Yo
pertenezco al hábito de fumar. También pertenezco a la generación tardía del
pucho. Nunca estuve en la cresta de la ola, posando a la vuelta del colegio con
los chicos malos y la tos rebelde. Y cuando lo hice, a los veintiún años, empecé
por los cigarrillos más ñoños, con ese fuerte sabor a mentol que disuelve todo
el estoicismo del tabaco. Amaba, sin embargo, los días de niebla. Soplando
vapores por la boca y viéndolos subir por el pelo, entendía mi adolescencia, su
fuerte capacidad para el hipnotismo, mientras desvanecían los nubarrones.
Hoy
que hubo niebla a la mañana, caminé las calles padeciendo el frío, y mientras
la mano se me congelaba y el rocío castigaba mis huesos, me pareció inútil
seguir fumando, sin distinguir una exhalación de otra. Una absurdidad del
momento me imaginó fumando caños de escape, finiquitando en pitadas la chimenea
de una fábrica. Por algún motivo, me dije, parece un sueño el tiempo, cuando el
humo es gris y, también, blanco.
El
invierno arruina desproporcionadamente la experiencia de fumar. Que se te
entumezca la mano se da por sentado, pero que te echen de las confiterías... me
huelo los dedos y en parte entiendo que el quiosquero me venda el paquete con
una mirada de juicio en los ojos. En parte sé que me lo merezco: una impotencia
hoy, una amputación mañana. Otra vez, quedé rezagada.
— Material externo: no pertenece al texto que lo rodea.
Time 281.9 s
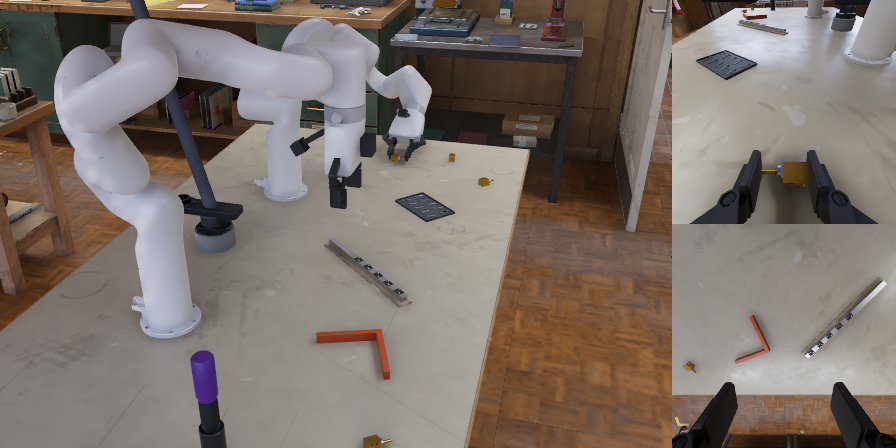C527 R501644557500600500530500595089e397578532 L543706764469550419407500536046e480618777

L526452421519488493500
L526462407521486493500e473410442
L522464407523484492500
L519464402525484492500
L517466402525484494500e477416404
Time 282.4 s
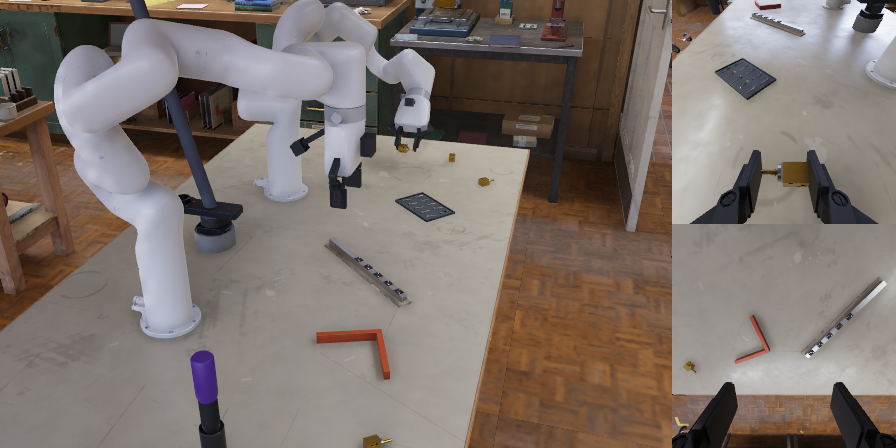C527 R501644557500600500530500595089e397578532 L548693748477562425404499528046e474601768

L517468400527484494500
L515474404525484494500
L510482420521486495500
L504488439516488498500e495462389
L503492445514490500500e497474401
Los que me asediaron en
los boliches, los que me quemaron el vestido, son orgullosos ex-fumadores
ahora, perfumados hasta el traste. La pasaron y hoy la cuentan, populares, como
siempre.
En
casa tengo a otro fumador, vieja escuela. Recuerda con nostalgia haberse fumado
un cigarrillo en el aula de la facultad, en el Mc'Donald's, en el colectivo, en
el hospital y, acentuando el misticismo, ¡hasta en los aviones!, me dice. Yo me
río. Un poco porque pienso en lo irrisorio y un poco porque me siento vieja.
Tuvimos que llegar a un nuevo acuerdo hace unos días. En la casa no se podía
más. Fumábamos como sapos y del humo regurgitado fumábamos todo el resabio.
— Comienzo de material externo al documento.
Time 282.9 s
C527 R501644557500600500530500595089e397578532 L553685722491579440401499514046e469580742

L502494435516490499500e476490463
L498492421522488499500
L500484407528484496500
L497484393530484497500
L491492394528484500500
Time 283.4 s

Fumábamos de la cortinas, de la campera y en el baño, nos fumábamos las
sábanas, el cielorraso y el desayuno, nos fumábamos mutuamente en el beso a la
mañana, un pucho para salir a trabajar, uno por cada codazo, y dos si no cambia
el semáforo. No se podía más, porque entre fumarse el malhumor del otro y yo
que abría la ventana, era fumarse la neumonía o fumarse bien el vicio.
Nos
costó encontrarle la vuelta, él es como yo en un punto, medio lerdos los dos en
los grandes cambios. La primera vez que salimos al lavadero nos pareció
bastante ridículo, nos miramos las caras en el cubículo y, mientras
esquivábamos medias mojadas, nos imaginamos vecinos y exhibicionistas,
manteniendo conversación desde un patio interno. Pronto nos olvidamos y el oído
ajeno quedó tan lejos, como lejos quedaron la cocina, el living y el cuarto.
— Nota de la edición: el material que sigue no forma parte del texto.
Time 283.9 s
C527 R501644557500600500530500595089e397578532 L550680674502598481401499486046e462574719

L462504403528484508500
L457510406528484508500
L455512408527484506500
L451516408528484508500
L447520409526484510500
Hubo momentos en los que la casa nos dio un recreo, riiiing y corríamos al
lavadero, riiiing y volvíamos al calor de la estufa.
Hace
un rato lo veía, a él, allá, en el patio, medio posando y hablando por
teléfono. Se había acomodado, naturalmente, entre el lavarropas y el banquito
enano. Yo, de este lado, pensaba, así se debe ver el exilio. Pero tan propio
pareció el nuestro, tan nuestra fue la pecera, que supuse justo acercarle un
café y, entre esas cosas que uno hace, dibujarle en la puerta de vidrio, un
corazón de vapor, un corazón negro negro, con el mucho alquitrán de los años.